Ady Barkan, a 35-year-old Yale Law School graduate who is dying from ALS, made a poignant plea for Medicare for All at Congress’ first hearing on a single-payer proposal in more than a decade.
His testimony touched on the myriad flaws of private insurance: high administrative costs, growing out-of-pocket expenses, endless bureaucratic hassles, and the restrictions even adequately insured patient like himself face in obtaining necessary care.
Yet his young family’s biggest problem, other than the sad fact that there is no cure or treatment for his debilitating disease, is the nation’s lack of a long-term care program. “ALS means paying out of pocket for almost 24-hour home care,” he said. “It costs us $9,000 a month.”
How can he afford it? “GoFundMe is a terrible substitute for smart congressional action,” he said. “We have so little time left.”
GoFundMe for the long-term care of this fatally stricken person in the few remaining years of his life. In the richest country on earth.
The event was held in the tiny hearing room of the House Rules Committee, which, as Kaiser Health News pointed out, can’t advance healthcare legislation. House Speaker Nancy Pelosi has tipped her hand. M4A legislation isn’t going anywhere in this Congress and probably won’t in the next, even if Democrats win control of both the Senate and White House and retain control of the House.
One can imagine advancing significant healthcare legislation over the objections of one or two industry stakeholders. But given the united opposition of most providers, all insurers, the drug and device industries, and most employers—not to mention significant sections of the Democratic Party—it’s not going to happen.
But that doesn’t mean the debate is a waste of time. The Medicare for All bills advanced in the Senate by presidential candidate Sen. Bernie Sanders (I-Vt.) and in the House by Reps. Pramila Jayapal (D-Wash.) and Debbie Dingell (D-Mich.) include coverage of long-term care. With 10% of the population suffering from disabilities and half the baby boom generation entering retirement without significant assets, coming up with a national plan that works is long overdue.
Detractors say the cost would be enormous, with estimates ranging as high as several hundred billion dollars a year. Some of that would relieve states of their Medicaid obligations to help the destitute. But, as the Congressional Budget Office noted in a new review of single-payer options, “public spending would increase substantially … if everyone received long-term services and supports benefits.”
Still, an Associated Press-NORC Center for Public Affairs Research poll last year showed 76% of Democrats and 56% of Republicans favor a government long-term care program. No wonder. The private market for long-term care insurance has largely collapsed.
Most of the people who sign up wind up using the benefits while the relatively healthy and the well-to-do, who can self-insure, avoid its huge premiums. Private insurance for long-term care inevitably breeds a massive adverse-selection problem.
The Legislature in Washington, whose governor, Jay Inslee, is running for president, recently passed a universal long-term care plan financed with a payroll tax of about 0.5%. Its benefits would provide up to $36,000 a year for personal assistance, whether at home, in nursing homes or at assisted-living facilities.

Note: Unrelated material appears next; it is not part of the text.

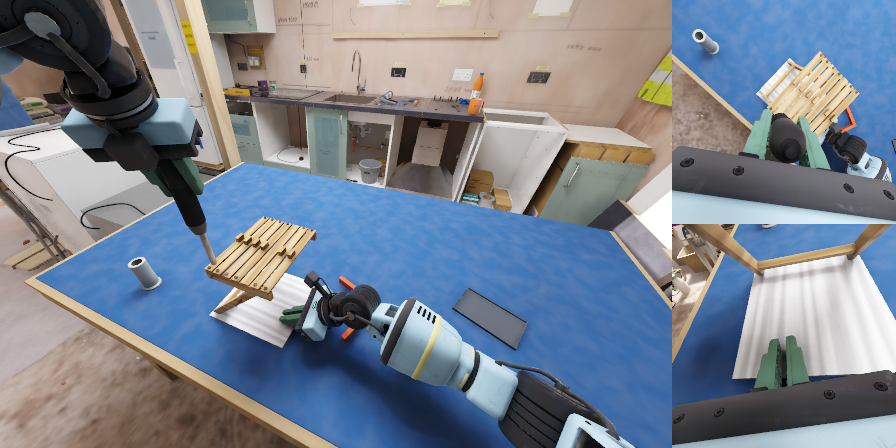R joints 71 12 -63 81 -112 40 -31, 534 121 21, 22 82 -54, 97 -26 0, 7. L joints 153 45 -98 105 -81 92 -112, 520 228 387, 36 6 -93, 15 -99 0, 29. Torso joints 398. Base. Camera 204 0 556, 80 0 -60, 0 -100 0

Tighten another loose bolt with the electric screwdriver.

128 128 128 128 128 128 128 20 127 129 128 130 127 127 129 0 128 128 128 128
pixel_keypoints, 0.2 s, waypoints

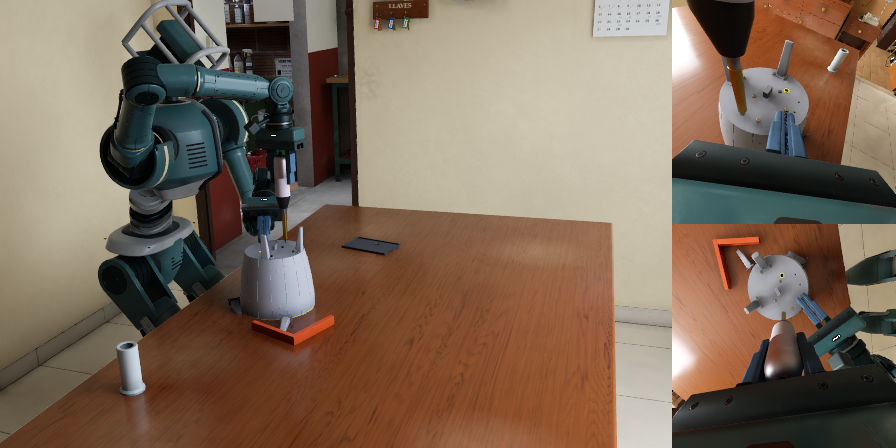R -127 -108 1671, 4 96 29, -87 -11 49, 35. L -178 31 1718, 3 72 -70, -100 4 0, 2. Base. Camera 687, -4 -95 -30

Today, less than 10 million people have long-term care insurance, which is very expensive. The rest of the population relies on unpaid family caregivers or liquidating assets until they qualify for Medicaid. Talk about a death tax.
If single-payer advocates were smart, they’d break off the long-term care section of their bills, come up with a progressive, adequate tax to pay for it, and pursue it in this Congress. Why not show that single-payer can work for this crucial but missing benefit before trying it on the entire system?